It does not, however, dismiss the prospects of a negotiated transfer of power. It asserts, in fact, that "there is no conflict between this insurrectionary perspective and the possibility of a negotiated transfer of power" and that "armed struggle cannot be counterposed with dialogue, negotiations and justifiable compromise, as if they were mutually exclusive categories."
Negotiations, therefore, are only another terrain of struggle. The struggle on other fronts must continue and intensify.
How does the changed situation affect our perspective? At first glance the dilemma seems to be explained away by the fact that we see no conflict between struggle and negotiations.
The Harare Declaration states quite clearly that our armed struggle will stay in place until the election of a Constituent Assembly. We have said that when the obstacles are removed in the way of negotiations, we are willing to enter with a mutually binding ceasefire. But the situation is more complex than that. The regime has been trying to force us to abandon armed struggle and renounce "violence". We have steadfastly refused to do so. But much as we have listed preconditions before real negotiations can begin, on the regime's agenda has been the attempt to cite "violence" and armed struggle as "rhetoric" about those as obstacles to negotiations. This is an attempt by the regime to compel us to bargain away armed struggle in exchange for the regime clearing away the remaining obstacles in the way of our participation in formal negotiations.
In this endeavour, the regime is not alone. For different reasons, his friends and some of ours also see the need for us giving up some of our methods in what they see as a necessary quid pro quo to establish trust and help ease the right wing pressure on De Klerk.
What, therefore, if anything, can we give, and what do we not? Firstly, De Klerk has gone too far in such a short period. that it no longer makes sense for him to hedge on the remaining preconditions. As soon as he moves on this in the spirit of the Groote Schuur Minute then we should be ready to enter into dialogue to bring about a mutually binding ceasefire.
The onus is really on the regime to deliver. We have no power. We seek the power. But this does not mean that we cannot be tactically flexible and offer, say a moratorium on armed activity.

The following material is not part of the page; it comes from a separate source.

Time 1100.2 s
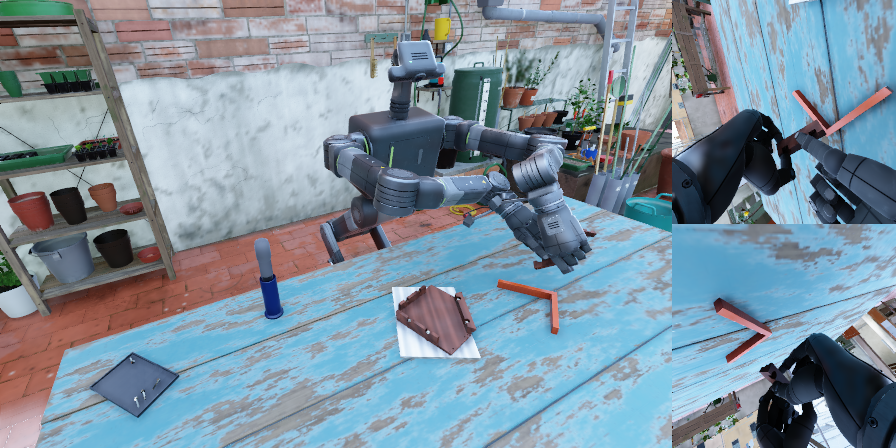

I am not advocating this, be assured. I am only saying that if we were to consider gestures to the regime or were put in a situation where it was felt that it would be appropriate to give something. This moratorium would be different from a unilateral ceasefire.

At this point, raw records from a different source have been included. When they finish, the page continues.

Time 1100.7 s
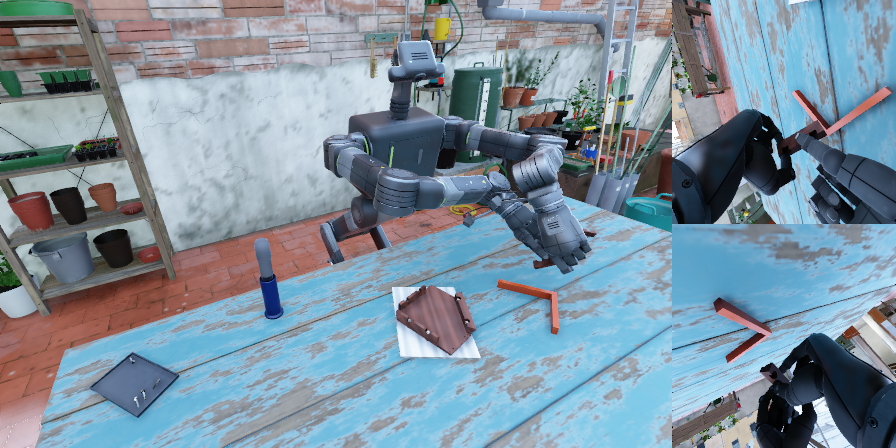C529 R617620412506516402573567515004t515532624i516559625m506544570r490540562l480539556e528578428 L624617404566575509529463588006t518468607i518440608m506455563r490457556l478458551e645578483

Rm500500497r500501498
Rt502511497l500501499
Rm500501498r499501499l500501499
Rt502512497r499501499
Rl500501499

We could do this in, say, after the release of political prisoners and return of exiles and the lifting of the State of Emergency. And this would also be for a stipulated, brief period during which, hopefully, a mutually binding truce will be arrived at. But we can never agree to a unilateral ceasefire.

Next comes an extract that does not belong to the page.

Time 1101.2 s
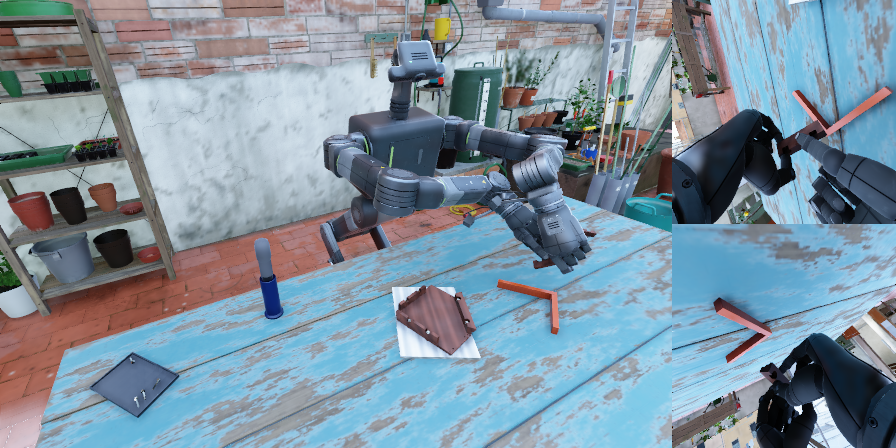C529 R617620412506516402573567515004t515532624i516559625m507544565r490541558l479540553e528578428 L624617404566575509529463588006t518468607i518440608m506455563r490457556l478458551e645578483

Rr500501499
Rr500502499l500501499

Even during the mutually binding ceasefire, our armed struggle would stay in place i.e. we would still maintain our camps, our fighters, our equipment and training facilities, the bulk of which are outside the borders of our country.
The suggestion here, therefore, is that in the present atmosphere of detente, we could offer to hold back armed action against the regime. But even this is easier said, and such an offer would obviously be for certain situations only. Many unprovoked instances of police violence occur frequently in which many lives of our people are lost. Right wing violence, both Black and White, has been unleashed with a sudden vengeance and ferocity. Our people cannot bare themselves to attacks without a fight. They must defend themselves. They must take the war to the warmongers. Umkhonto we Sizwe, as defenders of the people, cannot stand by and watch. It must punish the perpetrators of this death and destruction.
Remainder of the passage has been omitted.